Women's Voices Coming from the Forest

WRM default image

Forests are home to many peoples, including a substantial population of indigenous peoples. A 1992 European Union-funded study on the situation of indigenous peoples in the tropical rainforests estimated about 12 million of them or 3.5% of the total population of covered areas lived in the rainforest areas of the world. This was apart from those who lived in other types of forest areas.

Forests provide the source and means of survival. Center for International Forestry Research (CIFOR) Director General David Kaimowitz says: “One hundred million people depend on forests to supply key elements needed for their survival, either goods and services or incomes.

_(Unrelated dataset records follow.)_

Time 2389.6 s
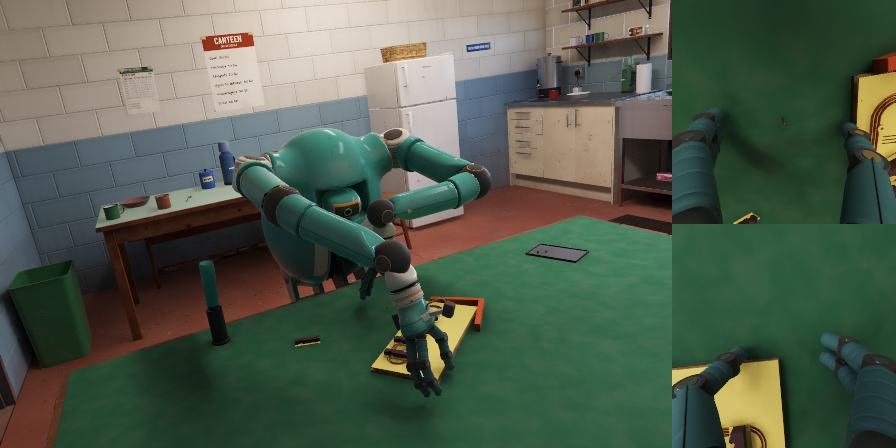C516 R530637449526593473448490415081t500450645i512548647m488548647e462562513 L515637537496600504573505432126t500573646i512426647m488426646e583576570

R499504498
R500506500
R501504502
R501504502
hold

At least one third of the world’s rural population depends on firewood, medicinal plants, food, and compost for agriculture that come from forests. Forests are also a major source of income for large populations of the rural poor especially in Africa and Asia, and to a more limited extent in Latin America.”

Forests are vital for the healthy state of our global environment. And in the area of forests women play a major and critical role. They are intimately familiar with the forest like the nooks and crannies of their home. In many societies, women have for centuries been the firewood and minor forest product gatherers and water-fetchers. They are the herbalists and ritualists. These are tasks that take time to accomplish, and must be done on a regular, if not daily, basis. These activities keep them in close touch with the forest and enable them to have a vibrant knowledge of its diversity.

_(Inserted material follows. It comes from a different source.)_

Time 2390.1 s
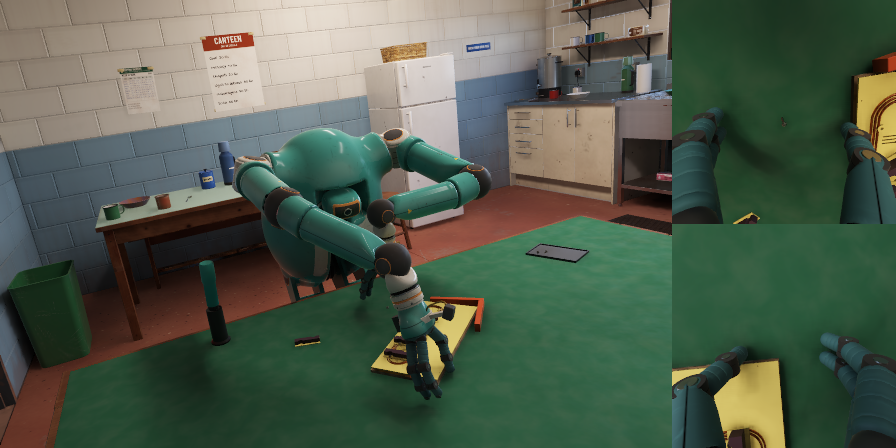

In its work with women in the forestry sector, the Food and Agriculture Organization has come to the conclusion that “throughout the developing world, women make a significant contribution to forestry.” It cites lessons learned in the process: [1] Forests are often a major source of paid employment for rural women. [2] Rural women are often the principal caretakers and guardians of the forests. [3] Women have an extensive knowledge of forest resources. [4] In many areas, women have demonstrated that they are not only the primary users but also the most effective protectors of the forests.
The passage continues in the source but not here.